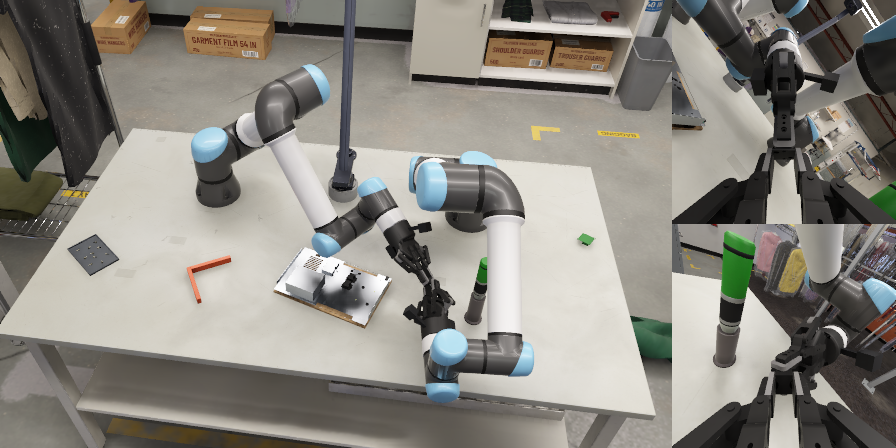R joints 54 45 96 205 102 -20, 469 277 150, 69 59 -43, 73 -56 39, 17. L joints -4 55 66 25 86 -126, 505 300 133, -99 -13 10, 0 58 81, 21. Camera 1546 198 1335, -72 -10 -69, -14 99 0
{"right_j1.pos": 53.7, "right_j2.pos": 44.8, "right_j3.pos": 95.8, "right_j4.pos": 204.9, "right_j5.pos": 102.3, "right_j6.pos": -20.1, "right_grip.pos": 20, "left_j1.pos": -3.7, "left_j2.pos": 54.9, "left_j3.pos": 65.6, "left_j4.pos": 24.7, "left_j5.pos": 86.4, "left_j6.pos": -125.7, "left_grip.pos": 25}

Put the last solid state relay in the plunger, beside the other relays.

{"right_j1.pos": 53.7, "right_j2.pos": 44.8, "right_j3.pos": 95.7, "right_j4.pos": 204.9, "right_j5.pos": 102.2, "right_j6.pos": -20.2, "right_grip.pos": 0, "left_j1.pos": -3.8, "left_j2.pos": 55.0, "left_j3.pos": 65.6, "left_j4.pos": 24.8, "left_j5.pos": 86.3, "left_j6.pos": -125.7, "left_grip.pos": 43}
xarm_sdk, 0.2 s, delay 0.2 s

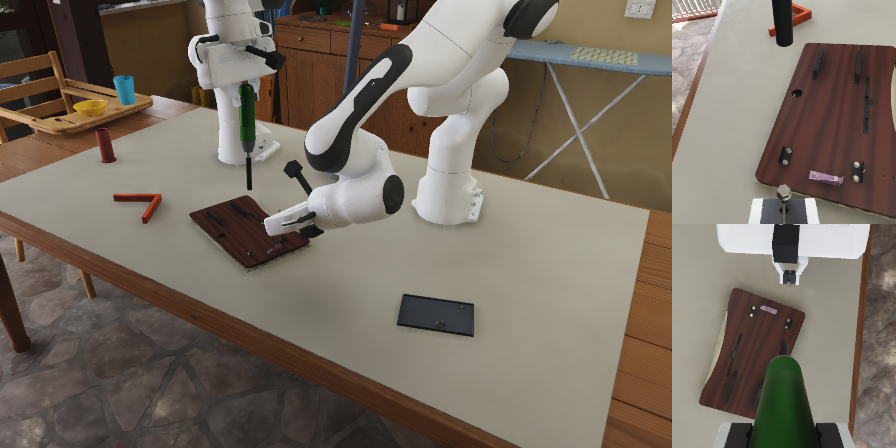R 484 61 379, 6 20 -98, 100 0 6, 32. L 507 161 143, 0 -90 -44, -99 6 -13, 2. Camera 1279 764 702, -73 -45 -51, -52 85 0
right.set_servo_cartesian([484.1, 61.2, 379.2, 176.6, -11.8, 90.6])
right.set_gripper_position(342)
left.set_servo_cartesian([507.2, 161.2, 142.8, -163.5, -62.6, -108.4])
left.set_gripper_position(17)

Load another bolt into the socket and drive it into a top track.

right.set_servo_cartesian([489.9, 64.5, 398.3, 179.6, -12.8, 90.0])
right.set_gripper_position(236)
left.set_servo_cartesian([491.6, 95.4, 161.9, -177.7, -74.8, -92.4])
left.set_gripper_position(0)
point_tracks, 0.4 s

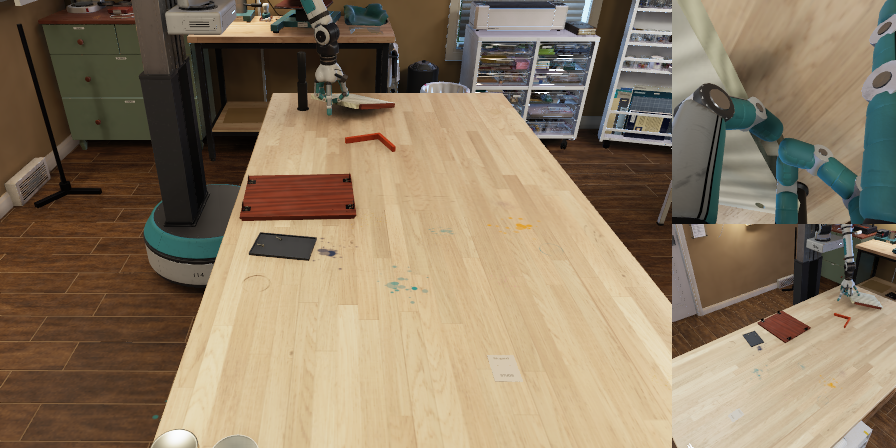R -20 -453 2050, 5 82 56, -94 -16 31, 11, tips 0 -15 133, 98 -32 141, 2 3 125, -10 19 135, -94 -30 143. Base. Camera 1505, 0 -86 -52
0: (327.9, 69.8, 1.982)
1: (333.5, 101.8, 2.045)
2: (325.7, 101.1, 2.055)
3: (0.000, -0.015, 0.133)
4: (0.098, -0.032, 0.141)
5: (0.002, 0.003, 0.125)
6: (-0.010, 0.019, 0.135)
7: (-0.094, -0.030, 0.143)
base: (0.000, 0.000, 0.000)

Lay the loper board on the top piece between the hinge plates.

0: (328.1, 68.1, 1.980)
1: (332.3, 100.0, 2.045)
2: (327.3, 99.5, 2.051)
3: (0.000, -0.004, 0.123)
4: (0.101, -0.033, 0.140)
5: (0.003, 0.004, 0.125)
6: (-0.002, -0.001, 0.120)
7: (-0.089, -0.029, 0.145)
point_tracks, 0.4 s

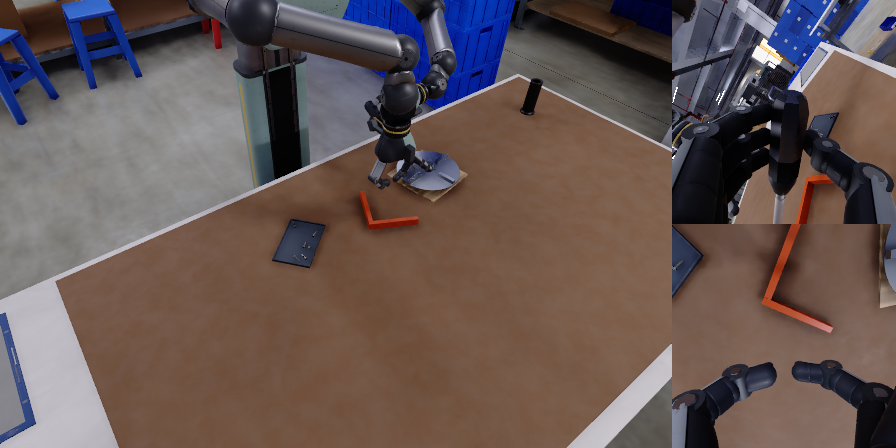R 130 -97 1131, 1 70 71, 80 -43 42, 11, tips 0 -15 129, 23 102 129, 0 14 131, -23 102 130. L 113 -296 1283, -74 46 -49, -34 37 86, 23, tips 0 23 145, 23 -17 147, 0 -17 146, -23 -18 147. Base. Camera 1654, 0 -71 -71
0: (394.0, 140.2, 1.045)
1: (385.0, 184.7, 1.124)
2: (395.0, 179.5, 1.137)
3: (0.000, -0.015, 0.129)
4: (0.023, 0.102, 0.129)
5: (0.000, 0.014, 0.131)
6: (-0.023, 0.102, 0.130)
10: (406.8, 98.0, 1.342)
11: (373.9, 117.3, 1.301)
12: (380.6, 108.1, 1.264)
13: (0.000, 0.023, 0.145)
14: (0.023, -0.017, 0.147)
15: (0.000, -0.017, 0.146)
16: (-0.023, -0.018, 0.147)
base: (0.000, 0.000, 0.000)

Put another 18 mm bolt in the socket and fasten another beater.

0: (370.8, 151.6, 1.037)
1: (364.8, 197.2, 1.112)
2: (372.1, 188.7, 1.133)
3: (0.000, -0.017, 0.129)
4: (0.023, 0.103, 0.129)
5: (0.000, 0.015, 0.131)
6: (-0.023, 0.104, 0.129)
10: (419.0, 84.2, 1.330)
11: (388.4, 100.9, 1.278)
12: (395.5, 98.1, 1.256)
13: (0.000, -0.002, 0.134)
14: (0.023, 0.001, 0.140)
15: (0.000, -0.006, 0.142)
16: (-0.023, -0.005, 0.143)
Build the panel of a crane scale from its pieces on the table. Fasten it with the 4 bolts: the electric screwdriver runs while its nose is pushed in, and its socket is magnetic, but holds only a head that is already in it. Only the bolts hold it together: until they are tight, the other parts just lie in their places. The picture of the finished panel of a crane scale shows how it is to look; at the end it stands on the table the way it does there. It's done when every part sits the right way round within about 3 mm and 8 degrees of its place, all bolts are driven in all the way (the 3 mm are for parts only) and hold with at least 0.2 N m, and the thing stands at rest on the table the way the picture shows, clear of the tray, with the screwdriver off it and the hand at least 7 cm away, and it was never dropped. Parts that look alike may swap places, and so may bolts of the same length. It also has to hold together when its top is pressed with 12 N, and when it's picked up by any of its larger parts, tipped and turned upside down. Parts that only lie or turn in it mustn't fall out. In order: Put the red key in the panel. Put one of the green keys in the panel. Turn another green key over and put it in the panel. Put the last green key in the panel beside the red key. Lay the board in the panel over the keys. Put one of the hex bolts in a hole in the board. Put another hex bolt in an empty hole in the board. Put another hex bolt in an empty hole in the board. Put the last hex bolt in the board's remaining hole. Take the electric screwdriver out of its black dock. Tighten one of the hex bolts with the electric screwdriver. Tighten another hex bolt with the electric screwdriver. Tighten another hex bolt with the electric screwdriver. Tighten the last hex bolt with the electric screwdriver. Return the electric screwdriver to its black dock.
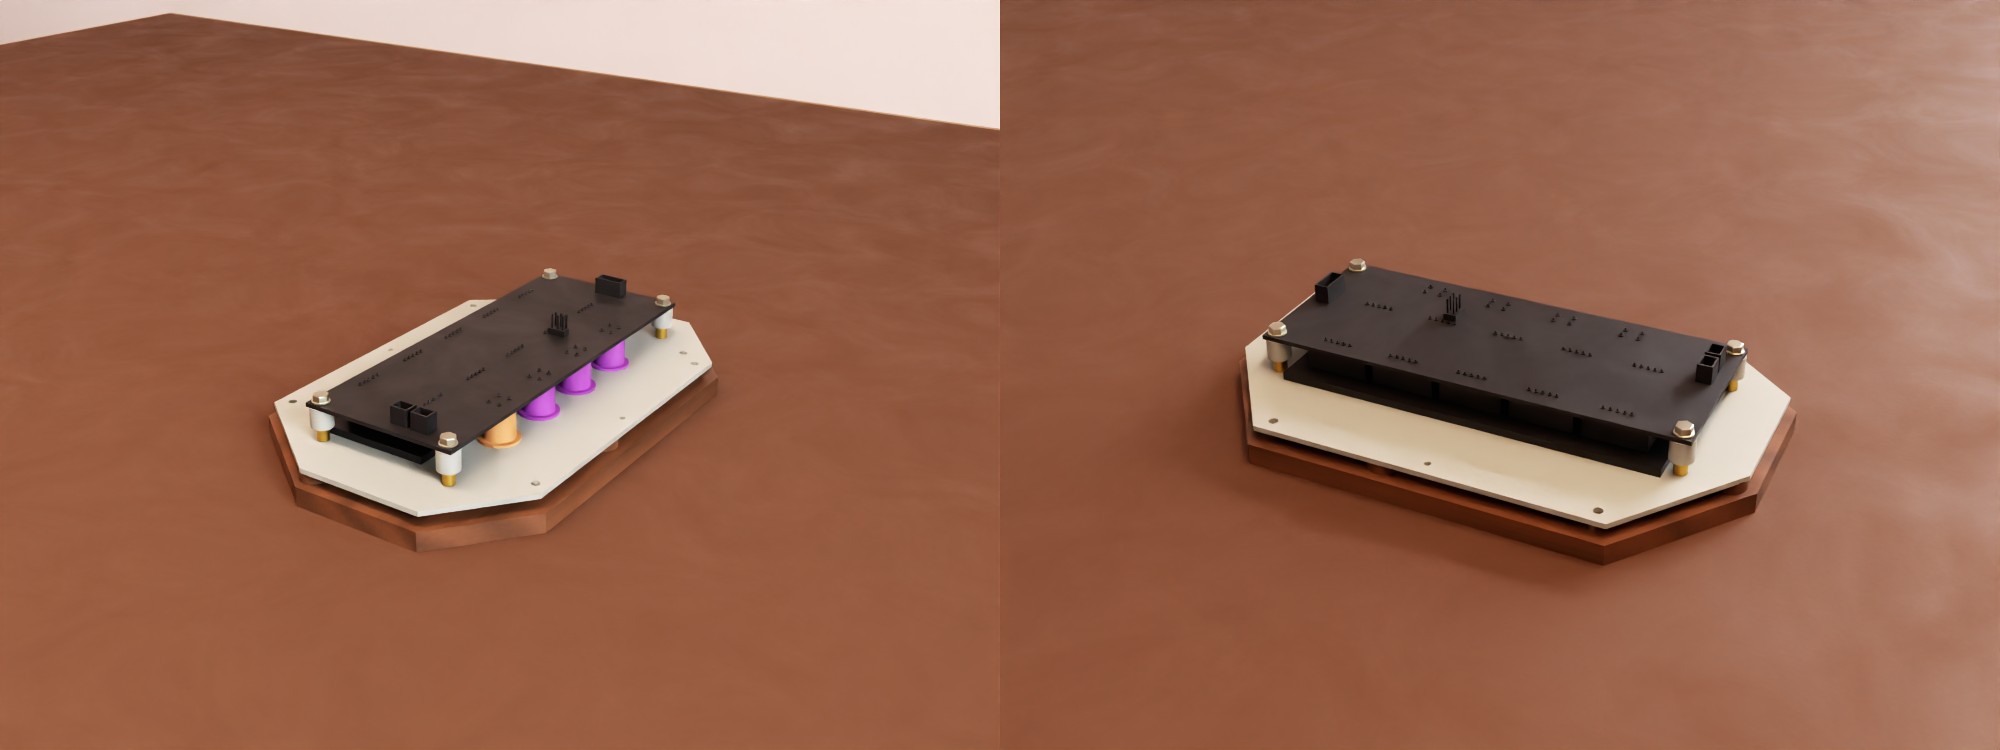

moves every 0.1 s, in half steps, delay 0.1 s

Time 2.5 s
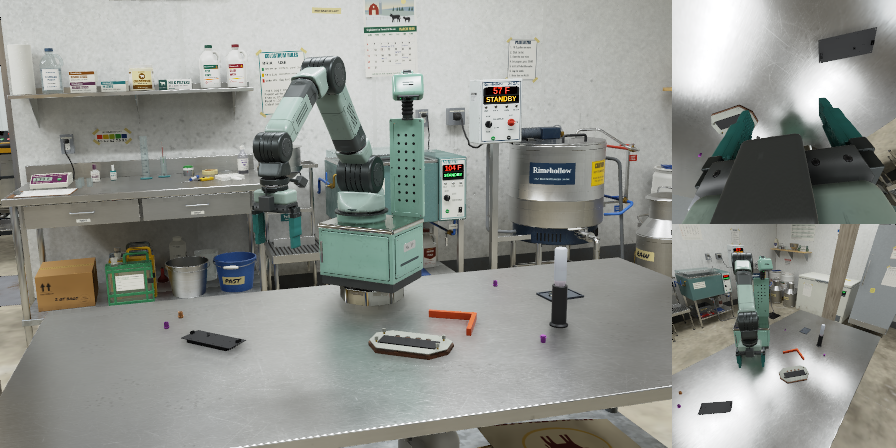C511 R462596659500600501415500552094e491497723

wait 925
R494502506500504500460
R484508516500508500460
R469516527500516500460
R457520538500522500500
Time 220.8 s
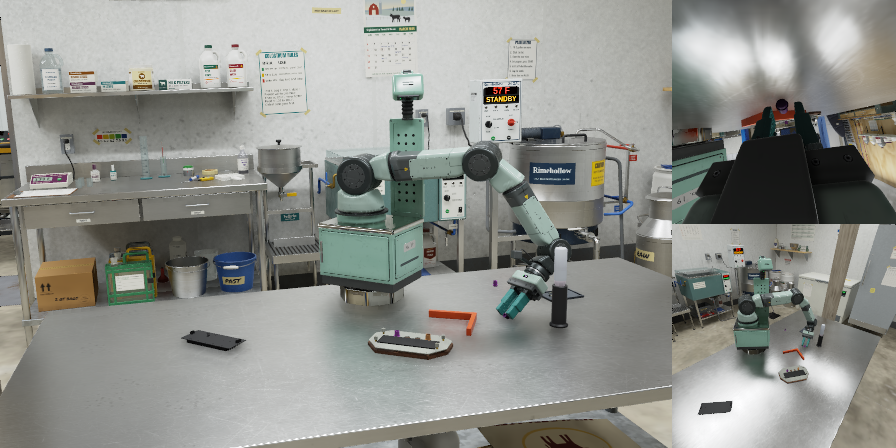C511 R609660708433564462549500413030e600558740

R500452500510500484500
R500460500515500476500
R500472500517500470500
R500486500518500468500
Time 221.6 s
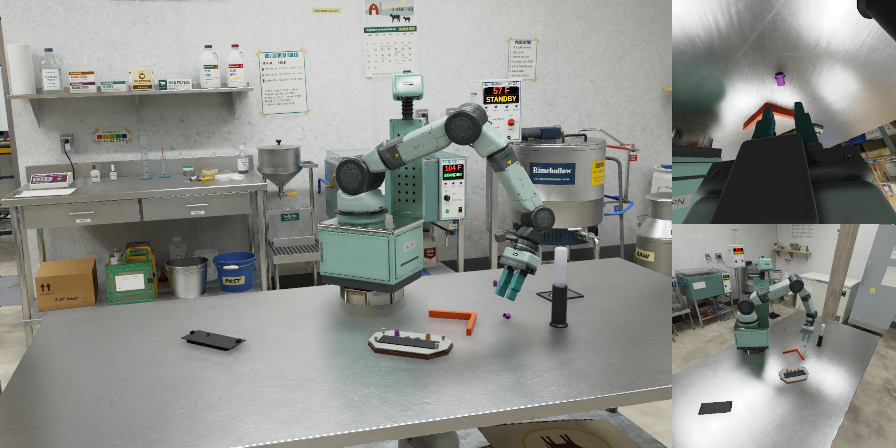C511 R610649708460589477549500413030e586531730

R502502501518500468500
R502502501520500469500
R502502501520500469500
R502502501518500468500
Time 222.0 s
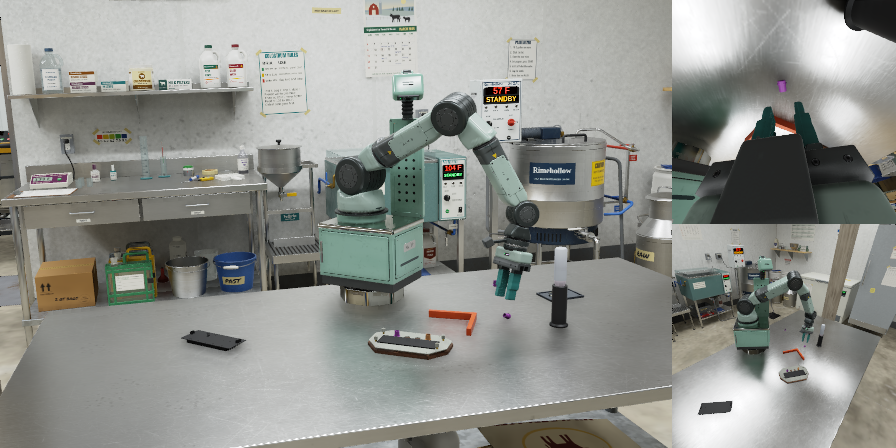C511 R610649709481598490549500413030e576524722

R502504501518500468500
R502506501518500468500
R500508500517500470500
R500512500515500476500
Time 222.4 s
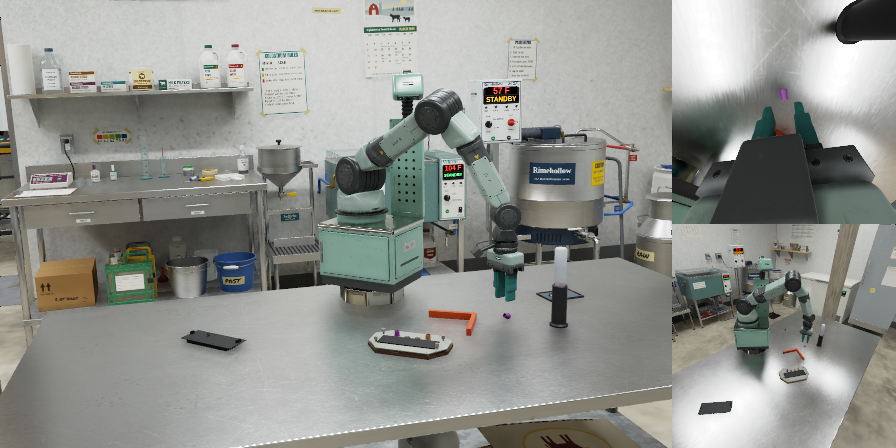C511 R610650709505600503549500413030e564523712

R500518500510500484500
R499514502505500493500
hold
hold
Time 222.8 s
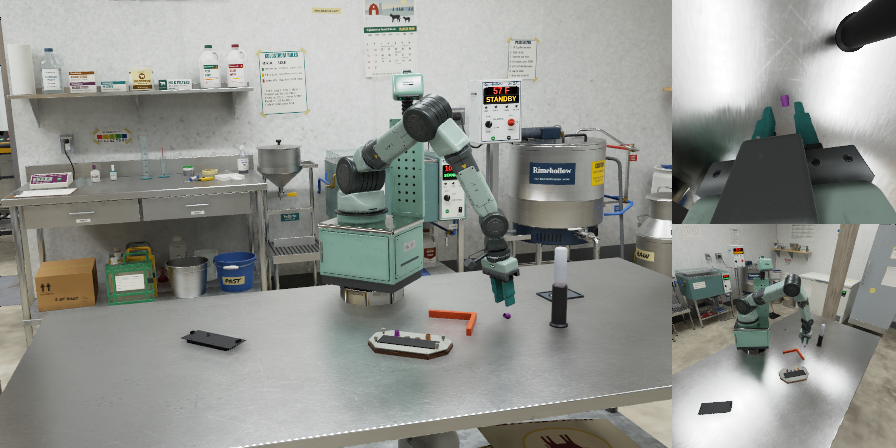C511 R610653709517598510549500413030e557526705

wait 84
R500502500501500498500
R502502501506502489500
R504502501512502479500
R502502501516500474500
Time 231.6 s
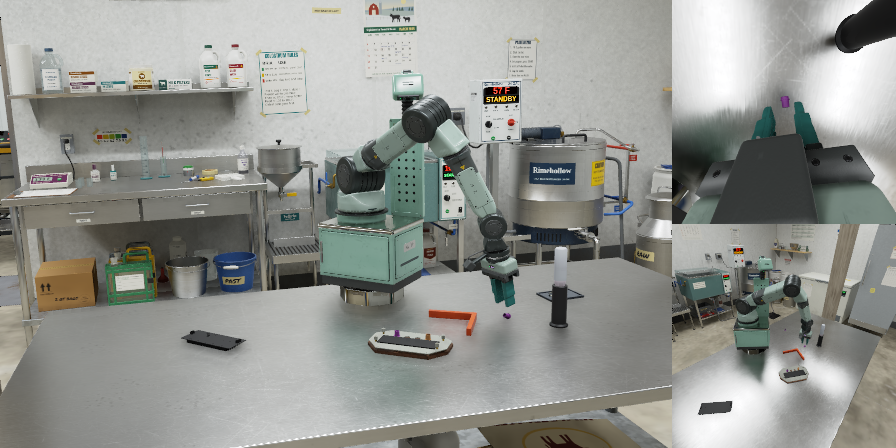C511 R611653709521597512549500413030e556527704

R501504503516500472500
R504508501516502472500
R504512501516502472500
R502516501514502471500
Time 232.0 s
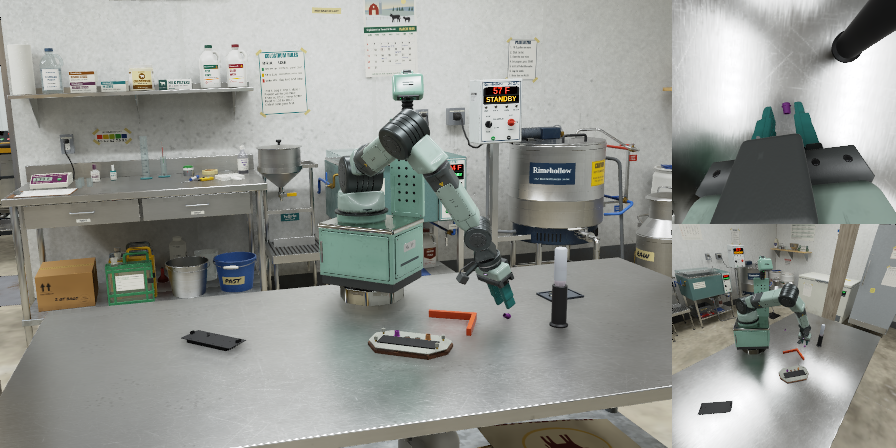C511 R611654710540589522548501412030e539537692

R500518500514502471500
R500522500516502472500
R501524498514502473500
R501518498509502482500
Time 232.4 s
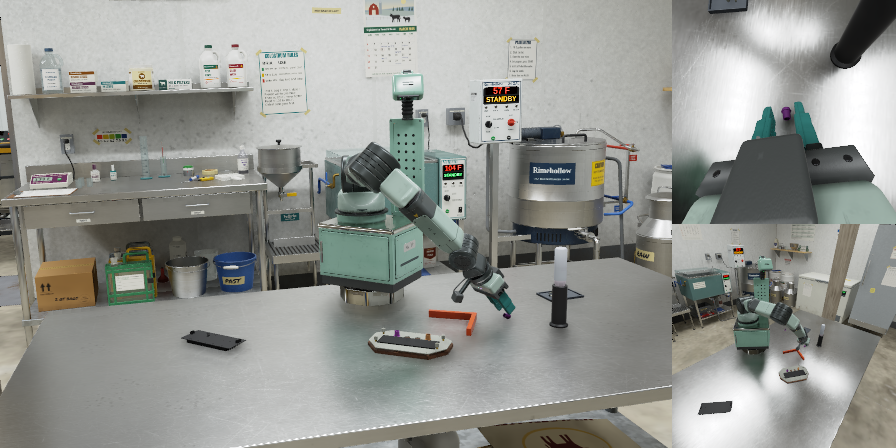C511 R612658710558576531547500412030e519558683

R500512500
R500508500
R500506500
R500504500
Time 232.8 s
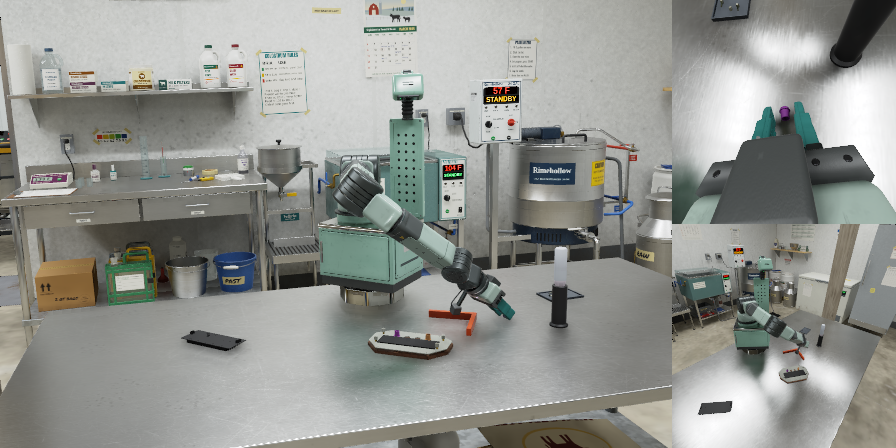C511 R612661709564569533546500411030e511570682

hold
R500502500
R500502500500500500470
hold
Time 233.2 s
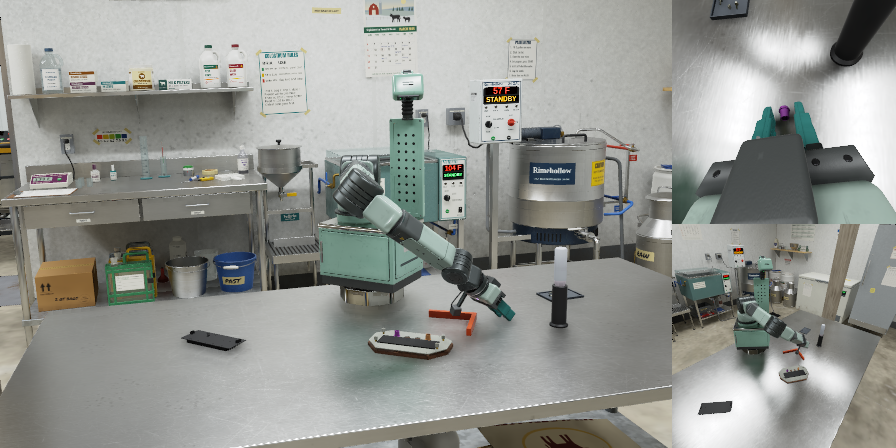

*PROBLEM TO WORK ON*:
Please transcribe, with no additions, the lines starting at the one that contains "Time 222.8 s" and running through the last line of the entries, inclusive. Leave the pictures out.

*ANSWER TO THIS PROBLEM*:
Time 222.8 s
C511 R610653709517598510549500413030e557526705

wait 84
R500502500501500498500
R502502501506502489500
R504502501512502479500
R502502501516500474500
Time 231.6 s
C511 R611653709521597512549500413030e556527704

R501504503516500472500
R504508501516502472500
R504512501516502472500
R502516501514502471500
Time 232.0 s
C511 R611654710540589522548501412030e539537692

R500518500514502471500
R500522500516502472500
R501524498514502473500
R501518498509502482500
Time 232.4 s
C511 R612658710558576531547500412030e519558683

R500512500
R500508500
R500506500
R500504500
Time 232.8 s
C511 R612661709564569533546500411030e511570682

hold
R500502500
R500502500500500500470
hold
Time 233.2 s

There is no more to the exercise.